マドゥロ拘束後、なぜアメリカは政権移譲に直接関与すると決めたのか?

 ノーベル平和賞受賞者のマリア・コリナ・マチャド氏の政権運営を米国は拒否

米国は新年に入って早々ベネズエラのマドゥロ大統領と夫人のシリア・フローレス氏を捕獲して米国ニューヨークの刑務所に収監した。

長年、マドゥロ政権の打倒を誓い、ベネズエラに民主化をもたすべく戦いを続けけて来た野党リーダーのひとりマリア・コリーナ・マチャド氏。彼女のその功績が認められノーベル平和賞が授与された。また一昨年の大統領選挙に出馬を拒まれて、彼女の代理として立候補し勝利したエドゥムンド・ゴンサレス氏。この両氏はいよいよ政権に就けると喜んだ。

ところが、トランプ大統領は「当面、ベネズエラは米国が運営して行く」と表明したのである。この発表に両氏を始め、多くの国民が期待を裏切られたと感じた。更に米国はベネズエラを遠隔操作して行くのに選ばれのはデルシー・ロドリゲス氏だとした。これには彼らは二重の裏切りを感じた。なぜなら彼女はマドゥロ政権下で副大統領だった人物だったからだ。

ノーベル平和賞を受賞したマリア・コリナ・マチャド氏

米国政府がベネズエラを直接運営して行く理由

米国がマリア・コリーナ・マチャド氏とエドゥムンド・ゴンサレス氏による政権移譲を避けた理由は3つある。

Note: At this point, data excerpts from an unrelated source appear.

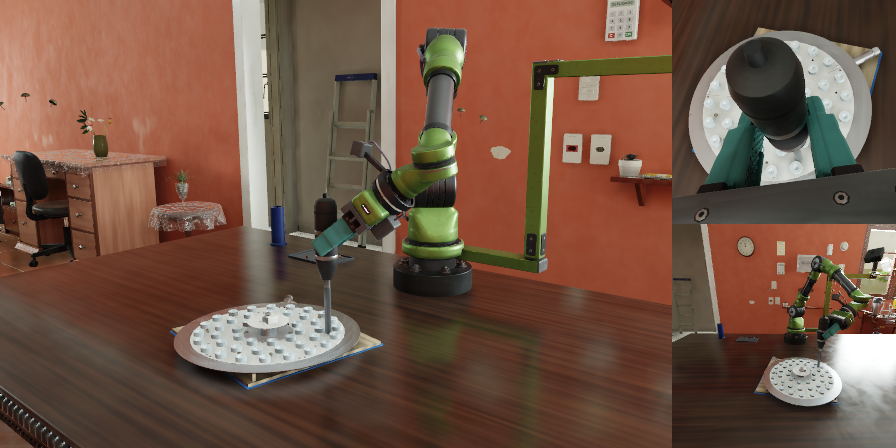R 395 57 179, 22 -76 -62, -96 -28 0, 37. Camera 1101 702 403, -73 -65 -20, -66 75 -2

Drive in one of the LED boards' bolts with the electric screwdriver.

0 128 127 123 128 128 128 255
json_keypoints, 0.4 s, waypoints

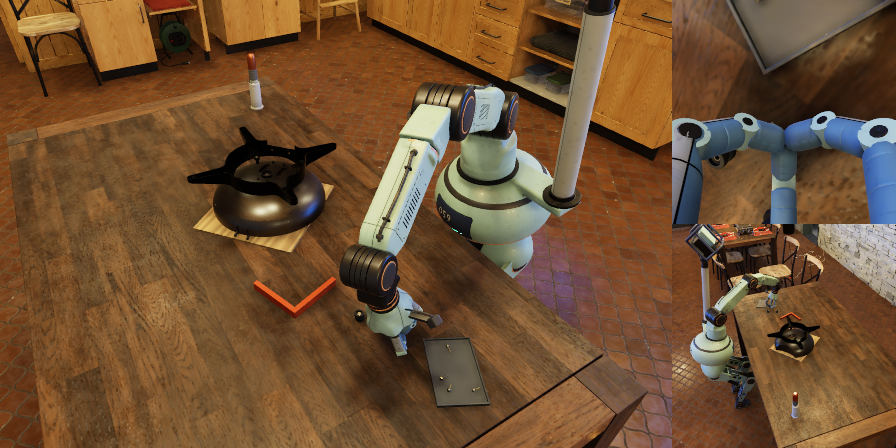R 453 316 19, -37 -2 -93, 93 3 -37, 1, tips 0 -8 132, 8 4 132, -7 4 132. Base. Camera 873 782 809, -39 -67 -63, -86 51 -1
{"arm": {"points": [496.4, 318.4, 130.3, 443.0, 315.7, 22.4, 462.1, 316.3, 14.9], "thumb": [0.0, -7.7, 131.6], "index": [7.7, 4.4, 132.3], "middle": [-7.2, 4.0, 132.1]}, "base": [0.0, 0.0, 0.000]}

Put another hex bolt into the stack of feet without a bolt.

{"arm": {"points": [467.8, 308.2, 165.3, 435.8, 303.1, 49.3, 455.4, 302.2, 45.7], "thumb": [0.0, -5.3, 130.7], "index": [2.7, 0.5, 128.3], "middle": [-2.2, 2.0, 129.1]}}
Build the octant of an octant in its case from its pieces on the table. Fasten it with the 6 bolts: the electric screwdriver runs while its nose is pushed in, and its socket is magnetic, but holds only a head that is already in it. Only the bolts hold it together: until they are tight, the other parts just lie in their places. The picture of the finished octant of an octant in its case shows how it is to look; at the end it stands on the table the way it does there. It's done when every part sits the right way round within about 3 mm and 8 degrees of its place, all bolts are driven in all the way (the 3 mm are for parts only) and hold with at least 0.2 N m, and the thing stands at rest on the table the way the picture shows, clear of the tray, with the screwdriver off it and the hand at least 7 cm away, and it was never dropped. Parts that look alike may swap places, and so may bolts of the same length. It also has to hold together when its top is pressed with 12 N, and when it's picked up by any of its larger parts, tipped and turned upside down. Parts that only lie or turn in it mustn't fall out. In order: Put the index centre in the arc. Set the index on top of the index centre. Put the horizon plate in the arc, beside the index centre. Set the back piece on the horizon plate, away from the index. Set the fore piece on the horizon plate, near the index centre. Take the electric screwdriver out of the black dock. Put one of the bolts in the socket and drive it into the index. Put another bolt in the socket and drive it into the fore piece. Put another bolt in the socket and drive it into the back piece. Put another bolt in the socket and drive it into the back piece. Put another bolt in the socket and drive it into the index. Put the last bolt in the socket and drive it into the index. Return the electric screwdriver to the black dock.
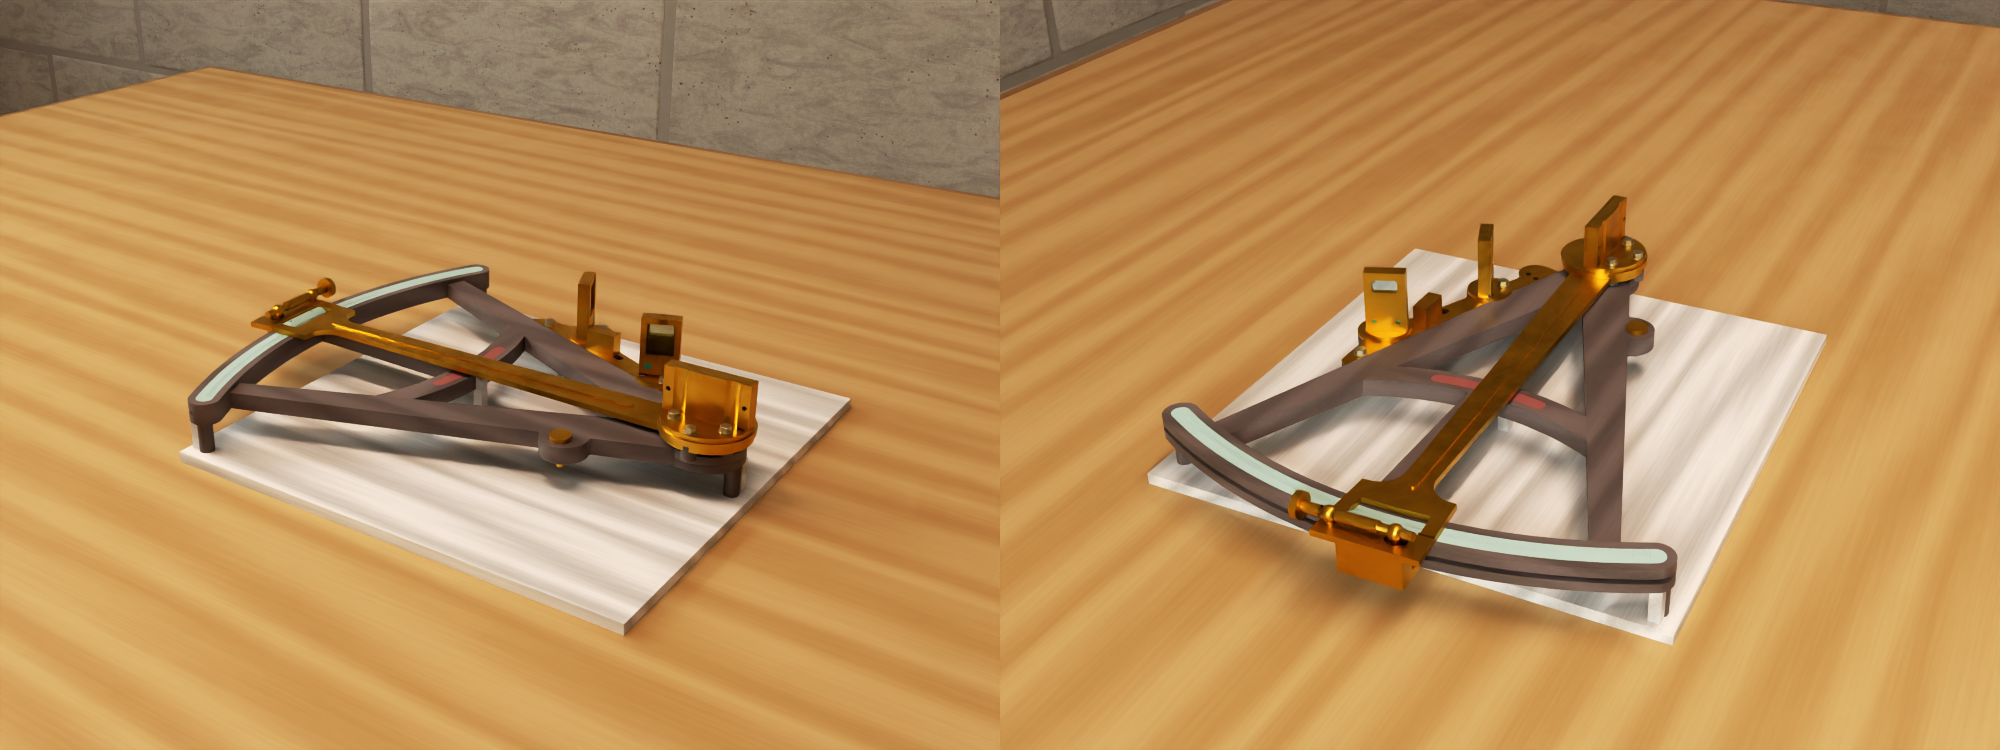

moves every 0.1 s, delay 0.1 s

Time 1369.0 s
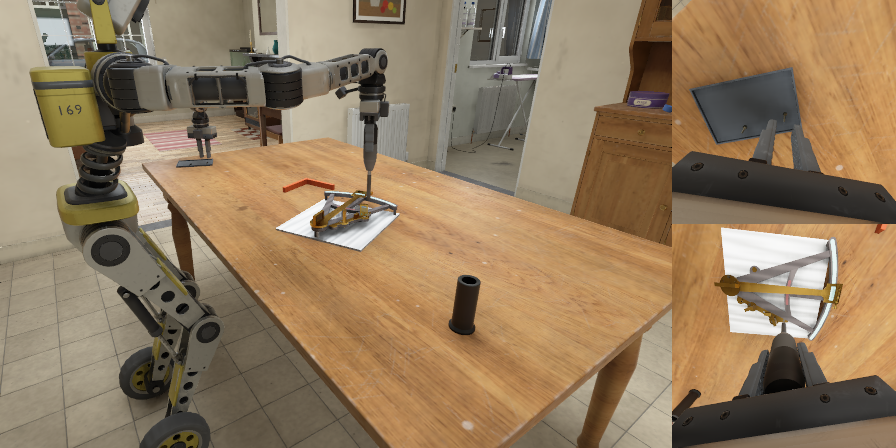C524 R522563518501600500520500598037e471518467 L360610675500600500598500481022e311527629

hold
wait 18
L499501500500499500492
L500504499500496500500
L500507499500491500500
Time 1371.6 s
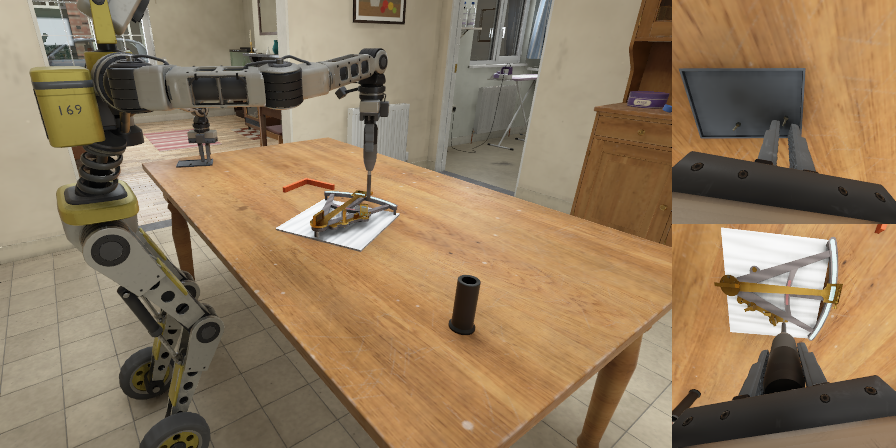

1.この両氏ではベネズエラの軍部を掌握できない。また政権の移譲を上手くやっていけるとは思われない。これまで軍部がコロンビアや近隣諸国から持ち込まれたコカインの米国への密輸をコントロールして来た。だから、米国が彼らを直接コントロールする方が確かだ。

2.ベネズエラの原油を米国企業に取り戻させたい。これまでの独裁政権で米国の石油企業はベネズエラから追放されたという経緯がある。その為に、米国政府が直接それをコントロールする必要がある。

3.これまでベネズエラの政権を担って来たマドゥロ政権下の人物で、米国の意向に沿って動ける人物を登用して政権の移譲を進めて行くのが最も安全だと米国政府は考えた。その為の人物として選ばれたのが、マドゥロ政権下で副大統領を務めていたデルシー・ロドリゲス氏だ。彼女は軍部の事情やこれまでの政権の裏事情にも精通している。外相経験などもあり、マドゥロ政権の末期には彼女がかなりの指揮権をもっていた。

政権移譲にまず90日間の様子を観る

米国は一つの目安としてまず90日間彼女に決定権のない政権運営を任せる。そして、彼女に指示を与えるのは米国のマルコ・ルビオ国務長官だ。トランプ大統領は、彼が上院議員の時代からラテンアメリカとの外交問題については彼のアドバイスを仰いでいた。この期間に運営が上手く行けば、さらに90日間を延長する。そして半年先に総選挙を実施したいという意向のようだ。

拘束されたマドゥロ大統領 マルコ・ルビオ国務長官Xより

トランプ大統領はベネズエラの次はキューバとニカラグアを米国の影響下に取り戻す意向であることを表明している。そして南米で米国が最も信頼を寄せていたコロンビアも現在の極左で米国への批判を強めているペトロ大統領の打倒も視野にある。ただ、今年大統領選挙が予定されているので、ペトロ氏の再選は徹底して阻むことを確かである。